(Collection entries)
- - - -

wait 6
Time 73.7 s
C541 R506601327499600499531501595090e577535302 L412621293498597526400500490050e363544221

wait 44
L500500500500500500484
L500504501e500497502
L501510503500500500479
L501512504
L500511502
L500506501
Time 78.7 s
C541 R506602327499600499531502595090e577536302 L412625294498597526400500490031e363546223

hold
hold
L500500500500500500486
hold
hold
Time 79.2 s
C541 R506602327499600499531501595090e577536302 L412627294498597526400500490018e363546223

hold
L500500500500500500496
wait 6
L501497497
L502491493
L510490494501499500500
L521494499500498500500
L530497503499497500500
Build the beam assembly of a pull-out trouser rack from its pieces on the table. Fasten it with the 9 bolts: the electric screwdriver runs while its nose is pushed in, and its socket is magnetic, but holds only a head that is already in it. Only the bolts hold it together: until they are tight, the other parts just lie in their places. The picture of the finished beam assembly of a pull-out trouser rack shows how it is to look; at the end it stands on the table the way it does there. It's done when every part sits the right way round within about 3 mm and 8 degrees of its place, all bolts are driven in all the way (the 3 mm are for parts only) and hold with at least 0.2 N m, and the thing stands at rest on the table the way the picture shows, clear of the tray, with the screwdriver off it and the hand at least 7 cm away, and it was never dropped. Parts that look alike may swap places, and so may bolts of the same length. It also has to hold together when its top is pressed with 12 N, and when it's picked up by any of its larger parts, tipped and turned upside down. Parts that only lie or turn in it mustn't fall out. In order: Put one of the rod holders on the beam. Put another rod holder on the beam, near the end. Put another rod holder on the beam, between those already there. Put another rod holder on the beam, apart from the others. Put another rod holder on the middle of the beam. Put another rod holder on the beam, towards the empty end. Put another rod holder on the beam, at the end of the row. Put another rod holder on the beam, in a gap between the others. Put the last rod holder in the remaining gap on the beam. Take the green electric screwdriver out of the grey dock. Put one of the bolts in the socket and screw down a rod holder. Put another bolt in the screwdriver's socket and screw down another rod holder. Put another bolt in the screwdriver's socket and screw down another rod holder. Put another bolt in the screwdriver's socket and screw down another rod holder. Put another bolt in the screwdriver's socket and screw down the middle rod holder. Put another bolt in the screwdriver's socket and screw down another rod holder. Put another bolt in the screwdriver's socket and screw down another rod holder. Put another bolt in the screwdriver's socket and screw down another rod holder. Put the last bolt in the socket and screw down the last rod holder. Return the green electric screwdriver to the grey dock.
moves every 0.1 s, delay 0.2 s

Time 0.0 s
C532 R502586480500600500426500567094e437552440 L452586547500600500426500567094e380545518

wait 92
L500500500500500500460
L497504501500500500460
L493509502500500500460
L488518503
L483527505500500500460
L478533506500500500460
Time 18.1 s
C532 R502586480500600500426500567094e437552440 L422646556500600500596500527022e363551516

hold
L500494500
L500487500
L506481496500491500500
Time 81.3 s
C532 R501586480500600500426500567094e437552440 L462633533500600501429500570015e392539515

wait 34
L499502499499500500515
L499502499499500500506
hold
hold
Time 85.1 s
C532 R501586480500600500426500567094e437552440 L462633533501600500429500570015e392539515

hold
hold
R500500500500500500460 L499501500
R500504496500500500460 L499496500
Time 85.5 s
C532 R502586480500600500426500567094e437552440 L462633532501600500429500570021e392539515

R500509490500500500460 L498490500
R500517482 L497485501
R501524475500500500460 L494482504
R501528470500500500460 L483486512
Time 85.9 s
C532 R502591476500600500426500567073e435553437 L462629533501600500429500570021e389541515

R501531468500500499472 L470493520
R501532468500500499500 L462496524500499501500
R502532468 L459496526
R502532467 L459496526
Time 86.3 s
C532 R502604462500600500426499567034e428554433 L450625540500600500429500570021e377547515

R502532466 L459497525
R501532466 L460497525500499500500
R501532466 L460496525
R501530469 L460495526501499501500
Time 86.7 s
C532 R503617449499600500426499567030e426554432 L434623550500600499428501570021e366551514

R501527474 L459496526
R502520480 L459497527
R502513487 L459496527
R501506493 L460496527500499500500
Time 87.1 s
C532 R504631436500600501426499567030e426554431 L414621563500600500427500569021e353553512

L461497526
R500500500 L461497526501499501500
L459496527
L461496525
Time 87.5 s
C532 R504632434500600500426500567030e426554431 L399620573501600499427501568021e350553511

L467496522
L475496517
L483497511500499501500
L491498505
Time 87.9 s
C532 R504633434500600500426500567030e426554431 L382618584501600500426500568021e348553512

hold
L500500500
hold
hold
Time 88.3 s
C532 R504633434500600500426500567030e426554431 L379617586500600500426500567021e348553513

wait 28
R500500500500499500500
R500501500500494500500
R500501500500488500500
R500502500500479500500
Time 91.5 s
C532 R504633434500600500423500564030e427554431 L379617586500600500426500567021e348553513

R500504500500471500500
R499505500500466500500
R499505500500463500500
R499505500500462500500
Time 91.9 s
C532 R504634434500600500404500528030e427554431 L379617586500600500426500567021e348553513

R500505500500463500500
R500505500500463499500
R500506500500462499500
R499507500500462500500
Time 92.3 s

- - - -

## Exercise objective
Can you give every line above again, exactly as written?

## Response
wait 6
Time 73.7 s
C541 R506601327499600499531501595090e577535302 L412621293498597526400500490050e363544221

wait 44
L500500500500500500484
L500504501e500497502
L501510503500500500479
L501512504
L500511502
L500506501
Time 78.7 s
C541 R506602327499600499531502595090e577536302 L412625294498597526400500490031e363546223

hold
hold
L500500500500500500486
hold
hold
Time 79.2 s
C541 R506602327499600499531501595090e577536302 L412627294498597526400500490018e363546223

hold
L500500500500500500496
wait 6
L501497497
L502491493
L510490494501499500500
L521494499500498500500
L530497503499497500500
Build the beam assembly of a pull-out trouser rack from its pieces on the table. Fasten it with the 9 bolts: the electric screwdriver runs while its nose is pushed in, and its socket is magnetic, but holds only a head that is already in it. Only the bolts hold it together: until they are tight, the other parts just lie in their places. The picture of the finished beam assembly of a pull-out trouser rack shows how it is to look; at the end it stands on the table the way it does there. It's done when every part sits the right way round within about 3 mm and 8 degrees of its place, all bolts are driven in all the way (the 3 mm are for parts only) and hold with at least 0.2 N m, and the thing stands at rest on the table the way the picture shows, clear of the tray, with the screwdriver off it and the hand at least 7 cm away, and it was never dropped. Parts that look alike may swap places, and so may bolts of the same length. It also has to hold together when its top is pressed with 12 N, and when it's picked up by any of its larger parts, tipped and turned upside down. Parts that only lie or turn in it mustn't fall out. In order: Put one of the rod holders on the beam. Put another rod holder on the beam, near the end. Put another rod holder on the beam, between those already there. Put another rod holder on the beam, apart from the others. Put another rod holder on the middle of the beam. Put another rod holder on the beam, towards the empty end. Put another rod holder on the beam, at the end of the row. Put another rod holder on the beam, in a gap between the others. Put the last rod holder in the remaining gap on the beam. Take the green electric screwdriver out of the grey dock. Put one of the bolts in the socket and screw down a rod holder. Put another bolt in the screwdriver's socket and screw down another rod holder. Put another bolt in the screwdriver's socket and screw down another rod holder. Put another bolt in the screwdriver's socket and screw down another rod holder. Put another bolt in the screwdriver's socket and screw down the middle rod holder. Put another bolt in the screwdriver's socket and screw down another rod holder. Put another bolt in the screwdriver's socket and screw down another rod holder. Put another bolt in the screwdriver's socket and screw down another rod holder. Put the last bolt in the socket and screw down the last rod holder. Return the green electric screwdriver to the grey dock.
moves every 0.1 s, delay 0.2 s

Time 0.0 s
C532 R502586480500600500426500567094e437552440 L452586547500600500426500567094e380545518

wait 92
L500500500500500500460
L497504501500500500460
L493509502500500500460
L488518503
L483527505500500500460
L478533506500500500460
Time 18.1 s
C532 R502586480500600500426500567094e437552440 L422646556500600500596500527022e363551516

hold
L500494500
L500487500
L506481496500491500500
Time 81.3 s
C532 R501586480500600500426500567094e437552440 L462633533500600501429500570015e392539515

wait 34
L499502499499500500515
L499502499499500500506
hold
hold
Time 85.1 s
C532 R501586480500600500426500567094e437552440 L462633533501600500429500570015e392539515

hold
hold
R500500500500500500460 L499501500
R500504496500500500460 L499496500
Time 85.5 s
C532 R502586480500600500426500567094e437552440 L462633532501600500429500570021e392539515

R500509490500500500460 L498490500
R500517482 L497485501
R501524475500500500460 L494482504
R501528470500500500460 L483486512
Time 85.9 s
C532 R502591476500600500426500567073e435553437 L462629533501600500429500570021e389541515

R501531468500500499472 L470493520
R501532468500500499500 L462496524500499501500
R502532468 L459496526
R502532467 L459496526
Time 86.3 s
C532 R502604462500600500426499567034e428554433 L450625540500600500429500570021e377547515

R502532466 L459497525
R501532466 L460497525500499500500
R501532466 L460496525
R501530469 L460495526501499501500
Time 86.7 s
C532 R503617449499600500426499567030e426554432 L434623550500600499428501570021e366551514

R501527474 L459496526
R502520480 L459497527
R502513487 L459496527
R501506493 L460496527500499500500
Time 87.1 s
C532 R504631436500600501426499567030e426554431 L414621563500600500427500569021e353553512

L461497526
R500500500 L461497526501499501500
L459496527
L461496525
Time 87.5 s
C532 R504632434500600500426500567030e426554431 L399620573501600499427501568021e350553511

L467496522
L475496517
L483497511500499501500
L491498505
Time 87.9 s
C532 R504633434500600500426500567030e426554431 L382618584501600500426500568021e348553512

hold
L500500500
hold
hold
Time 88.3 s
C532 R504633434500600500426500567030e426554431 L379617586500600500426500567021e348553513

wait 28
R500500500500499500500
R500501500500494500500
R500501500500488500500
R500502500500479500500
Time 91.5 s
C532 R504633434500600500423500564030e427554431 L379617586500600500426500567021e348553513

R500504500500471500500
R499505500500466500500
R499505500500463500500
R499505500500462500500
Time 91.9 s
C532 R504634434500600500404500528030e427554431 L379617586500600500426500567021e348553513

R500505500500463500500
R500505500500463499500
R500506500500462499500
R499507500500462500500
Time 92.3 s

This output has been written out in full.